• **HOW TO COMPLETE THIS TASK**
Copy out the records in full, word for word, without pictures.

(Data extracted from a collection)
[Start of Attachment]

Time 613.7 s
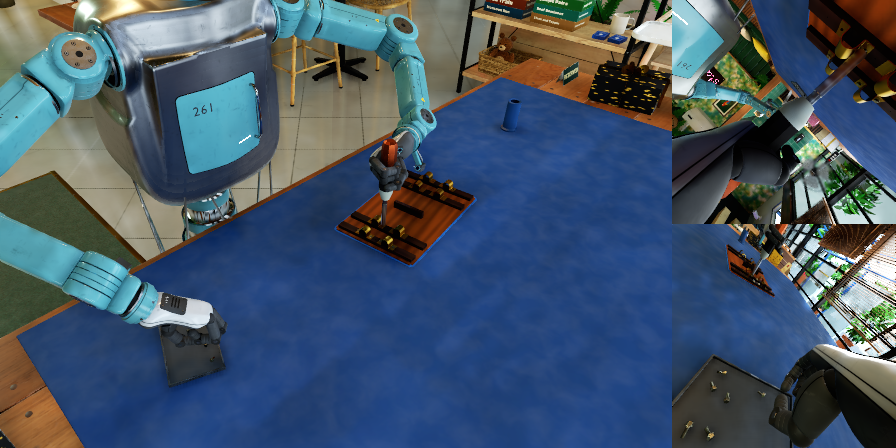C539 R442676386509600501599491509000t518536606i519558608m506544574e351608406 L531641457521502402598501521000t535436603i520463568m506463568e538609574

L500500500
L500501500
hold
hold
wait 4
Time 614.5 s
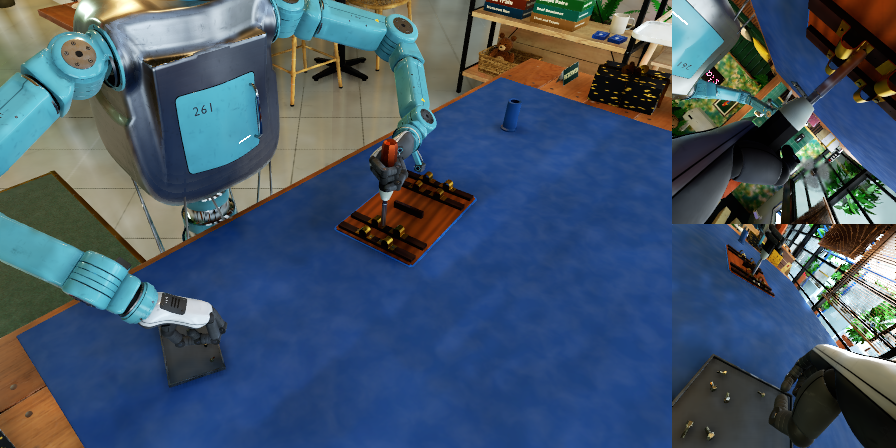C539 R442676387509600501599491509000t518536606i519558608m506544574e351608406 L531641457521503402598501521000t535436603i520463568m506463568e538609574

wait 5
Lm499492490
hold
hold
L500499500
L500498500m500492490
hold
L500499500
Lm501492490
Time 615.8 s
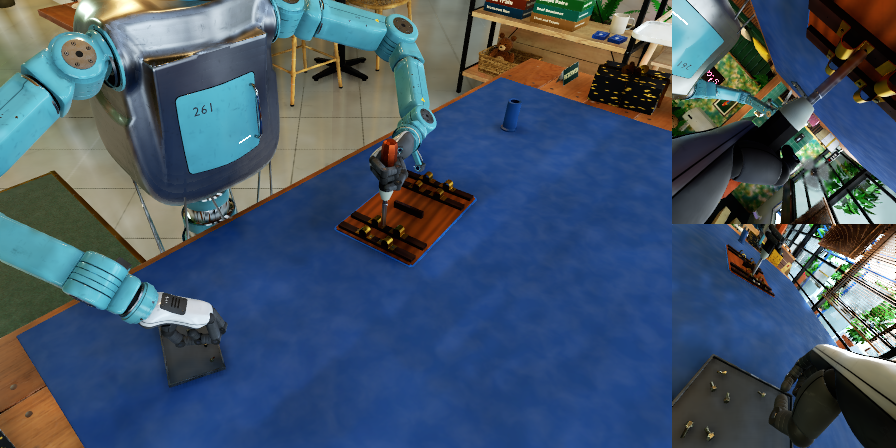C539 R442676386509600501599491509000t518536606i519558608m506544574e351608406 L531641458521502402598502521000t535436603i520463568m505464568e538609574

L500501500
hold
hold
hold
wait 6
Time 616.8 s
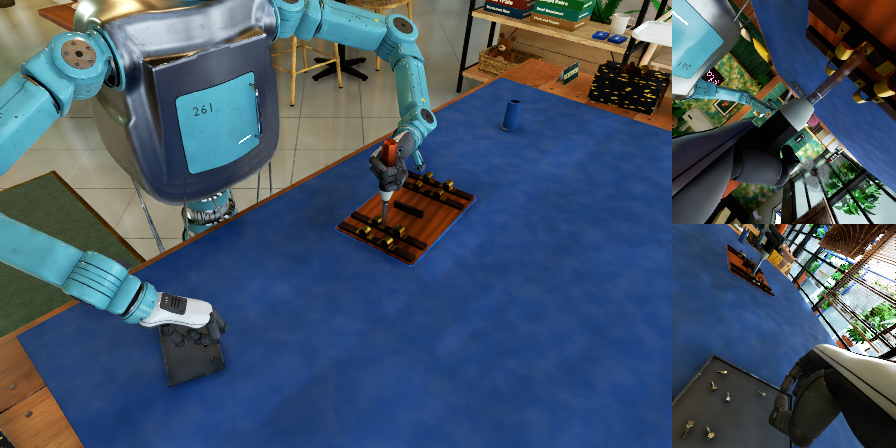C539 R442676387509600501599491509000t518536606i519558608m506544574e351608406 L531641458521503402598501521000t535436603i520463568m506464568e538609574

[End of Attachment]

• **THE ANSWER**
Time 613.7 s
C539 R442676386509600501599491509000t518536606i519558608m506544574e351608406 L531641457521502402598501521000t535436603i520463568m506463568e538609574

L500500500
L500501500
hold
hold
wait 4
Time 614.5 s
C539 R442676387509600501599491509000t518536606i519558608m506544574e351608406 L531641457521503402598501521000t535436603i520463568m506463568e538609574

wait 5
Lm499492490
hold
hold
L500499500
L500498500m500492490
hold
L500499500
Lm501492490
Time 615.8 s
C539 R442676386509600501599491509000t518536606i519558608m506544574e351608406 L531641458521502402598502521000t535436603i520463568m505464568e538609574

L500501500
hold
hold
hold
wait 6
Time 616.8 s
C539 R442676387509600501599491509000t518536606i519558608m506544574e351608406 L531641458521503402598501521000t535436603i520463568m506464568e538609574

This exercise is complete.